Na década de 80 seguindo o sucesso de vários games do extinto atari, chega as bancas o gibi do Esquadrão Atari, que contava as aventuras de um grupo de cinco astronautas. Baseado em games de tiro do tipo naves espaciais da época como Defender, Berzerk, Star Raiders, Phoenix e Galaxian, os quadrinhos eram inspirados neles e vice-versa. Histórias muito coloridas, com naves espacias, alienígenas pervesos e com um enredo infantil – estas revistas não chegaram a ser publicada no Brasil.
Mas no final dos anos 80 agora sob os direitos da DC Comics o Esquadrão Atari volta a ser publicada, agora com a bela arte de José Luiz Garcia Lopez (uma referências da DC) e com roteiro muito bem escrito por George Conway (Crise das Infinitas Terras).
As novas aventuras do Esquadrão Atari seguem a cronologia de seus antecessores, não como revisão, mas dando continuidade agora em um universo expandido, muito rico e extenso. Como a serie clássica imaginava um futuro vinte anos à frente, em 1998 a primeira colônia terrestre passava a habitar a Lua, e logo passou a sofre ataques de uma armada alienígena hostil, então o comandante Martin Champion, sua futura esposa Lydia Perez e seu Esquadrão Atari foram os grandes heróis desta guerra.

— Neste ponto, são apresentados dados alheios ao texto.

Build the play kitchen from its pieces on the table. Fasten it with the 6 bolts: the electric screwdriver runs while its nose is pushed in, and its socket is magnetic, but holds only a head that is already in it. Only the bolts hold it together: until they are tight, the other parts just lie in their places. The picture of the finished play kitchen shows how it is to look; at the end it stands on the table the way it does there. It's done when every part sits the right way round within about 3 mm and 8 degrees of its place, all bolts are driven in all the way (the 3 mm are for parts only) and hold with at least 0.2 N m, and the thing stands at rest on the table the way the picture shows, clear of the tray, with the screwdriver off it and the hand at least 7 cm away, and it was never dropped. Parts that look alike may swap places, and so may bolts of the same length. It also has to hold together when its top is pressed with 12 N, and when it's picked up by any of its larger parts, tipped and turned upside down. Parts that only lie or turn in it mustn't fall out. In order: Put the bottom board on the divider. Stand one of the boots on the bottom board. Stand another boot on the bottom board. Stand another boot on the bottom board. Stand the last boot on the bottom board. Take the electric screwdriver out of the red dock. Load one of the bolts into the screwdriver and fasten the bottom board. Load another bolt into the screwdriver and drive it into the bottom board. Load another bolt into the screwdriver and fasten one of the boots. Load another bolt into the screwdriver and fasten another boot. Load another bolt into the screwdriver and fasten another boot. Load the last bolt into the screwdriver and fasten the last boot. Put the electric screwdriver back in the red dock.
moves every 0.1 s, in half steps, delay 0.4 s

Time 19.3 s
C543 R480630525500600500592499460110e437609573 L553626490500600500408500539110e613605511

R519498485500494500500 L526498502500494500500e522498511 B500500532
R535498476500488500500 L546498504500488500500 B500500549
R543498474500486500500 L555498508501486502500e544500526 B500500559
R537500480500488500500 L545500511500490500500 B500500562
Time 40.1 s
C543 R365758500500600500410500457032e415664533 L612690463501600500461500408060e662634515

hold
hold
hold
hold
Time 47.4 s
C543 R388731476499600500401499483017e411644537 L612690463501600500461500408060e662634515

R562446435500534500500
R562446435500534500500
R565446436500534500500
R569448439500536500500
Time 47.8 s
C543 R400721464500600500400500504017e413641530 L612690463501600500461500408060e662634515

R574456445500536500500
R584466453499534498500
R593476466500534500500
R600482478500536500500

No ano de 2004 Lydia Perez começa as primeiras pesquisas a respeito do multiverso, que acarretaria no primeiro encontro do Esquadrão Atari com seu arquiinimigo conhecido apenas como o “Destruidor Negro”.

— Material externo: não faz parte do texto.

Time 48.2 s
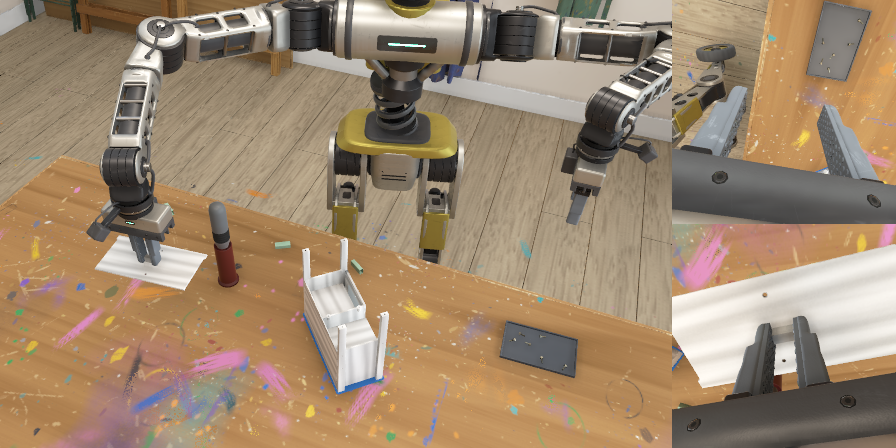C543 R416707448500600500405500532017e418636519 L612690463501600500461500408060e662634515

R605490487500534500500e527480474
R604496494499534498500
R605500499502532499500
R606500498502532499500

Em 2028 começam as aventuras da nova formação do Esquadrão Atari, liderados por Martin Champion, seu filho Tempest, Morpheia, Dart, Hukka, BlackJack e Babe. Eles passam a correr contra o tempo cruzando não só o nosso universo, como outros cinco dentro do multiverso, muitas vezes contrariando as ordens de seus superiores para deterem os planos do Destruidor Negro.

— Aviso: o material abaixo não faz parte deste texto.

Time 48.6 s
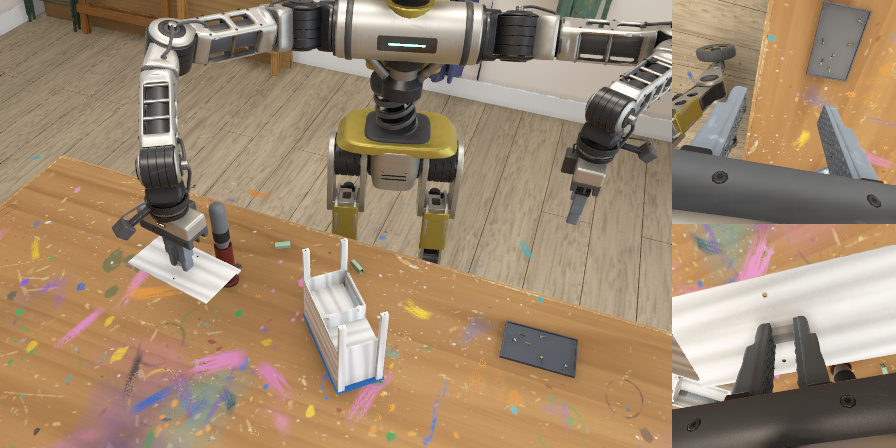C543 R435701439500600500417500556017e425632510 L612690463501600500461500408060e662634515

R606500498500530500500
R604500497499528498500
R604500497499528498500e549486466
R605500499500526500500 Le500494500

O Esquadrão Atari é uma das pérolas dos quadrinhos, com uma narrativa adulta para a época, com personagens muito interessantes especialmente por suas limitações, não são um grupo de super-herois cheios de músculo e pouco cérebro. Eles são unidos por laços de amizade e constituem ao longo da série como uma família, suas histórias eram entrelaçadas de forma magistral. Pode-se sentir em sua arte e roteiro não só a influencia de StarWars, mas tem fortes traços da ficção cientifica dos anos 80. É uma obra leve e simples, mas possui uma trama muita bem escrita e continua.
A violência não é explorada assim como um mero substitutivo para a falta de criatividade. A ação e o suspense são o ponto principal da história, mas com aquela pincelada certa de humor e drama. Perseguições, reviravoltas, planos mirabolantes, conspirações e traições recheiam toda a trama.
Cada um dos personagens é muito cativante, o mercenário BlackJack, segue a velha formula de malandro e esperto, mas ia muito além do esteriotipo. Hukka é o alienígena trapaceiro e covarde, mas cuja curiosidade o colocava nas maiores enrascadas. O próprio protagonista Tempest mesmo tendo muitos dos elementos que faz o herói juvenil, como característica coragem e ingenuidade, se via as voltas nos mais diversos dilemas morais inclusive contra o próprio Martin Champion e sua namorada (se é que se pode dizer) Morpheia.
O saudoso HQ Esquadrão Atari é uma das melhores lembranças da minha infância, suas estórias foram descontinuadas, mas em suas últimas páginas eles tomam a decisão de cruzar o portal do Multiverso em busca de novas aventuras. Ou seja, algum dia eles podem voltar, no entanto não sei se a formula funcionaria em uma roupagem dos dias de hoje as vezes as boas coisas realmente pertencem a um nostálgico passado.
Fica aí a recomendação de um “fan boy” incondicional.
Grande lembrança; Curtia muito as histórias deles na Heróis em ação…
Grande lembrança!
“…as vezes as boas coisas realmente pertencem a um nostálgico passado.”
Que dramático…
A estória parece ser legal. Nem foi preciso dizer pq um rpgista deveria ler tais estórias.
Cara! Essas historinhas eram muito legais! Já tinha esquecido desse treco.